二人は仲睦まじく、来世でも一緒になろうね☆なんて言っていました。
当然の成り行きで娘に子供ができます。王子様は必ず迎えに来るからと言って森を去りましたが一向に帰ってきません。不審に思った娘が城に行くと、王子様は美しい姫君と結婚しておりました。
さて、ここまでは身分違いのロマンス譚とかでよくありそうな話。ここからが問題だった―――。
怒り狂った娘の愛は憎悪に変わりました。
娘は子供を王子様に押し付けると高らかに宣言しました。
『今後、この王家に生まれるお前と同じ色をした子供はこの国の誰とも添い遂げられない!!』
『このように!』
と娘が視線を向けた先には美しい姫君の石像が出来上がっておりました。
驚いた王子が娘に詰め寄ると娘は煙となって消えたのです。………娘は神々の一人だったのでした。
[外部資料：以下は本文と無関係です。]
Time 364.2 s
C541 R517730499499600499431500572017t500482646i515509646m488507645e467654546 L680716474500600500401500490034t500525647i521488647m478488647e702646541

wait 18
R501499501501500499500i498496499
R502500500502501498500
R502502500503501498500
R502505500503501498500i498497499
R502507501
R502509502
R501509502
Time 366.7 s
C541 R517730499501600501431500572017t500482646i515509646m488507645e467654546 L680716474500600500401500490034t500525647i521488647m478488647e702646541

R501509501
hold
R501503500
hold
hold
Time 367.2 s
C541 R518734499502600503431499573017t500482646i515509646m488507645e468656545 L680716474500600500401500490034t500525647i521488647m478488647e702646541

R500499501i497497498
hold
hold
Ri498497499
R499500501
王子は慌てて聖所に行きましたが神々は呪いの解除を請け合ってくれません。
呪いを解いて欲しかったら当の女神を探せの一点張りです。
こうして王子様と似た外見をもつ王家の男は自国の者と結婚できなくなったのでした。
………という昔話が私が巻き込まれ、ディーさんがとばっちりをうけてる元凶らしい。
「なんっつー傍迷惑な」
「それだけ女神の怒りが深かったのであろう。だが確かに迷惑な話ではある。しかし、先人の愚かな所業を嘆いてもはじまらん。事は起こってしまったのだからな」
ディーさん大人ぁ。私だったら怒り狂ってる気がする。
だって、色が似ててその王子を思い出すからって言っても他の子孫は関係ないじゃん。
八つ当たりだよねコレ。しかも、その後の王家は王子と女神の子孫が継いでってる訳だし………。女神様ちょっとお怒りすぎです。
でもそれだけその王子様を愛してたのかな?
「ん? でも自国の民がだめなら、他の国の民じゃだめなの?」
「無理だ。種族が違うしな。何処の国にも異種婚譚が無いわけでもないが、皆子孫は残せてない」
他の国はオオカミさんの国だったり、ライオンさんの国だったり、ウサギさんの国だったりするらしいです。しかしディーさん、種族が違うってあなたと私もですよ??? そう言おうかとも思ったけど、どうせまた神々が―――以下略になると思ったのでやめといた。なんだかな。その流れだとますます結婚に意味がない気がする。私、完全に巻き込まれ損だ。もはや溜息しか出ない。神様は何のつもりで私をここに召喚したのか………。んんっ??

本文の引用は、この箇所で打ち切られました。